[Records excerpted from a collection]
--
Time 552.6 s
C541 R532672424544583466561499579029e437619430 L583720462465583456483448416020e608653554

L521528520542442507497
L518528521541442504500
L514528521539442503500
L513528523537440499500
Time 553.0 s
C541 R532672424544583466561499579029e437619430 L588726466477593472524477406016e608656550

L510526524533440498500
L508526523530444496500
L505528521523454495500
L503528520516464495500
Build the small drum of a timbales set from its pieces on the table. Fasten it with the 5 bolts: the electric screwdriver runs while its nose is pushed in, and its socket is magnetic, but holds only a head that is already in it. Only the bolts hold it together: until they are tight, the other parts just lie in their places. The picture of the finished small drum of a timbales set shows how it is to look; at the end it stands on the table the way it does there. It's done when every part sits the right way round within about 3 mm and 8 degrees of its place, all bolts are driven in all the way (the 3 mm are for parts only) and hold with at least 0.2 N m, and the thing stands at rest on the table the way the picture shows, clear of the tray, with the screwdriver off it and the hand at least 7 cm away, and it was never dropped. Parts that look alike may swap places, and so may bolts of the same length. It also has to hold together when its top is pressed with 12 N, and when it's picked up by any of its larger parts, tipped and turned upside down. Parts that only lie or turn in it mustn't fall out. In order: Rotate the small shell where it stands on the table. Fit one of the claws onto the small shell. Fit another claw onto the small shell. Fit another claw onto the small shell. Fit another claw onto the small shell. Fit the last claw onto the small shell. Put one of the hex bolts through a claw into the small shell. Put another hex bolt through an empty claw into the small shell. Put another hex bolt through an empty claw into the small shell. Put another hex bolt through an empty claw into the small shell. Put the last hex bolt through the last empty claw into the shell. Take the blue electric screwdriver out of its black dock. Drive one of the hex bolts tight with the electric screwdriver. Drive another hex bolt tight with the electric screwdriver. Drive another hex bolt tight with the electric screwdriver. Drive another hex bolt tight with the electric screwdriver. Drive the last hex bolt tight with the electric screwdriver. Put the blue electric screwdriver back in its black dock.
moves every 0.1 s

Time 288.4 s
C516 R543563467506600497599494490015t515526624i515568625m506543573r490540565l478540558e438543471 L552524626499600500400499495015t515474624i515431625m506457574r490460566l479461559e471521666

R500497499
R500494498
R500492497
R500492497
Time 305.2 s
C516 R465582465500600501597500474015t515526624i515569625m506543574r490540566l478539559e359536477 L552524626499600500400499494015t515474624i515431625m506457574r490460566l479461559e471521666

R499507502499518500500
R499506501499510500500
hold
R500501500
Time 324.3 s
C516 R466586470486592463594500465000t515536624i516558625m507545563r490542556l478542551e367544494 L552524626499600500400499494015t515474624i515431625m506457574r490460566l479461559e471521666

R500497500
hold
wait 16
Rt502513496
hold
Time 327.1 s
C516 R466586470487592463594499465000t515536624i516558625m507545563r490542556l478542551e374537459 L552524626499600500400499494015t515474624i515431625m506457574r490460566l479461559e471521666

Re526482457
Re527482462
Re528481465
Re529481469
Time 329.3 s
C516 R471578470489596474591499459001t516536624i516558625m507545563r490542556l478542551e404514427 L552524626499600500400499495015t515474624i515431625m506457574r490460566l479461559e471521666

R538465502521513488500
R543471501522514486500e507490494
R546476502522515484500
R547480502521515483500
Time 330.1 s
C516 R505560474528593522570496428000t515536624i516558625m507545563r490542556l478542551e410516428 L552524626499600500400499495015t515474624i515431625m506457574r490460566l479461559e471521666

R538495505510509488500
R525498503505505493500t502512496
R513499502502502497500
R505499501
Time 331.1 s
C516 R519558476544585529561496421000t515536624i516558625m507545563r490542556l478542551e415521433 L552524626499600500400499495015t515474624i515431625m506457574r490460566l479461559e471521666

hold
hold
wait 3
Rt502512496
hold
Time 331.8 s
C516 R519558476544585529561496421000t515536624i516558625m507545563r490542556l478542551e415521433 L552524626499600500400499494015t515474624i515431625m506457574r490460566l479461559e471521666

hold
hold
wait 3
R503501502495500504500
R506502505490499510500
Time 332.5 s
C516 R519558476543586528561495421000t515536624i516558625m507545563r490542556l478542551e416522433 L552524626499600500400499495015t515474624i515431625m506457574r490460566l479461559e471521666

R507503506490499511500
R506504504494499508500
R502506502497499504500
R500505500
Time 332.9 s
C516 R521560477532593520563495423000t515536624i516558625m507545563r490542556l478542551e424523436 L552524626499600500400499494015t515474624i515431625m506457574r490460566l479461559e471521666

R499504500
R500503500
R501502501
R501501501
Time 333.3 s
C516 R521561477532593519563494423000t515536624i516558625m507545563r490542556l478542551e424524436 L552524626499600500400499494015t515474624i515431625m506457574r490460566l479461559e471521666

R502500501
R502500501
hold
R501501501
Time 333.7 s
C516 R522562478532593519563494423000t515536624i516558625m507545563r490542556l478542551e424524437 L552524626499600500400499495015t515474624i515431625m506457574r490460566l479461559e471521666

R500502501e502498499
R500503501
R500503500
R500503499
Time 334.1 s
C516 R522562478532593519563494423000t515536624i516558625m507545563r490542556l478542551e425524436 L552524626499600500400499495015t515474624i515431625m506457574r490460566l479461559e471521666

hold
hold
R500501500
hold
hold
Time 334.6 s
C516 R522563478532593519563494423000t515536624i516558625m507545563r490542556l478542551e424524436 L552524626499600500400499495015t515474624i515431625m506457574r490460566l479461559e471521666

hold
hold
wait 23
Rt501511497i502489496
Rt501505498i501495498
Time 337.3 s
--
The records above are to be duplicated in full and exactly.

Time 552.6 s
C541 R532672424544583466561499579029e437619430 L583720462465583456483448416020e608653554

L521528520542442507497
L518528521541442504500
L514528521539442503500
L513528523537440499500
Time 553.0 s
C541 R532672424544583466561499579029e437619430 L588726466477593472524477406016e608656550

L510526524533440498500
L508526523530444496500
L505528521523454495500
L503528520516464495500
Build the small drum of a timbales set from its pieces on the table. Fasten it with the 5 bolts: the electric screwdriver runs while its nose is pushed in, and its socket is magnetic, but holds only a head that is already in it. Only the bolts hold it together: until they are tight, the other parts just lie in their places. The picture of the finished small drum of a timbales set shows how it is to look; at the end it stands on the table the way it does there. It's done when every part sits the right way round within about 3 mm and 8 degrees of its place, all bolts are driven in all the way (the 3 mm are for parts only) and hold with at least 0.2 N m, and the thing stands at rest on the table the way the picture shows, clear of the tray, with the screwdriver off it and the hand at least 7 cm away, and it was never dropped. Parts that look alike may swap places, and so may bolts of the same length. It also has to hold together when its top is pressed with 12 N, and when it's picked up by any of its larger parts, tipped and turned upside down. Parts that only lie or turn in it mustn't fall out. In order: Rotate the small shell where it stands on the table. Fit one of the claws onto the small shell. Fit another claw onto the small shell. Fit another claw onto the small shell. Fit another claw onto the small shell. Fit the last claw onto the small shell. Put one of the hex bolts through a claw into the small shell. Put another hex bolt through an empty claw into the small shell. Put another hex bolt through an empty claw into the small shell. Put another hex bolt through an empty claw into the small shell. Put the last hex bolt through the last empty claw into the shell. Take the blue electric screwdriver out of its black dock. Drive one of the hex bolts tight with the electric screwdriver. Drive another hex bolt tight with the electric screwdriver. Drive another hex bolt tight with the electric screwdriver. Drive another hex bolt tight with the electric screwdriver. Drive the last hex bolt tight with the electric screwdriver. Put the blue electric screwdriver back in its black dock.
moves every 0.1 s

Time 288.4 s
C516 R543563467506600497599494490015t515526624i515568625m506543573r490540565l478540558e438543471 L552524626499600500400499495015t515474624i515431625m506457574r490460566l479461559e471521666

R500497499
R500494498
R500492497
R500492497
Time 305.2 s
C516 R465582465500600501597500474015t515526624i515569625m506543574r490540566l478539559e359536477 L552524626499600500400499494015t515474624i515431625m506457574r490460566l479461559e471521666

R499507502499518500500
R499506501499510500500
hold
R500501500
Time 324.3 s
C516 R466586470486592463594500465000t515536624i516558625m507545563r490542556l478542551e367544494 L552524626499600500400499494015t515474624i515431625m506457574r490460566l479461559e471521666

R500497500
hold
wait 16
Rt502513496
hold
Time 327.1 s
C516 R466586470487592463594499465000t515536624i516558625m507545563r490542556l478542551e374537459 L552524626499600500400499494015t515474624i515431625m506457574r490460566l479461559e471521666

Re526482457
Re527482462
Re528481465
Re529481469
Time 329.3 s
C516 R471578470489596474591499459001t516536624i516558625m507545563r490542556l478542551e404514427 L552524626499600500400499495015t515474624i515431625m506457574r490460566l479461559e471521666

R538465502521513488500
R543471501522514486500e507490494
R546476502522515484500
R547480502521515483500
Time 330.1 s
C516 R505560474528593522570496428000t515536624i516558625m507545563r490542556l478542551e410516428 L552524626499600500400499495015t515474624i515431625m506457574r490460566l479461559e471521666

R538495505510509488500
R525498503505505493500t502512496
R513499502502502497500
R505499501
Time 331.1 s
C516 R519558476544585529561496421000t515536624i516558625m507545563r490542556l478542551e415521433 L552524626499600500400499495015t515474624i515431625m506457574r490460566l479461559e471521666

hold
hold
wait 3
Rt502512496
hold
Time 331.8 s
C516 R519558476544585529561496421000t515536624i516558625m507545563r490542556l478542551e415521433 L552524626499600500400499494015t515474624i515431625m506457574r490460566l479461559e471521666

hold
hold
wait 3
R503501502495500504500
R506502505490499510500
Time 332.5 s
C516 R519558476543586528561495421000t515536624i516558625m507545563r490542556l478542551e416522433 L552524626499600500400499495015t515474624i515431625m506457574r490460566l479461559e471521666

R507503506490499511500
R506504504494499508500
R502506502497499504500
R500505500
Time 332.9 s
C516 R521560477532593520563495423000t515536624i516558625m507545563r490542556l478542551e424523436 L552524626499600500400499494015t515474624i515431625m506457574r490460566l479461559e471521666

R499504500
R500503500
R501502501
R501501501
Time 333.3 s
C516 R521561477532593519563494423000t515536624i516558625m507545563r490542556l478542551e424524436 L552524626499600500400499494015t515474624i515431625m506457574r490460566l479461559e471521666

R502500501
R502500501
hold
R501501501
Time 333.7 s
C516 R522562478532593519563494423000t515536624i516558625m507545563r490542556l478542551e424524437 L552524626499600500400499495015t515474624i515431625m506457574r490460566l479461559e471521666

R500502501e502498499
R500503501
R500503500
R500503499
Time 334.1 s
C516 R522562478532593519563494423000t515536624i516558625m507545563r490542556l478542551e425524436 L552524626499600500400499495015t515474624i515431625m506457574r490460566l479461559e471521666

hold
hold
R500501500
hold
hold
Time 334.6 s
C516 R522563478532593519563494423000t515536624i516558625m507545563r490542556l478542551e424524436 L552524626499600500400499495015t515474624i515431625m506457574r490460566l479461559e471521666

hold
hold
wait 23
Rt501511497i502489496
Rt501505498i501495498
Time 337.3 s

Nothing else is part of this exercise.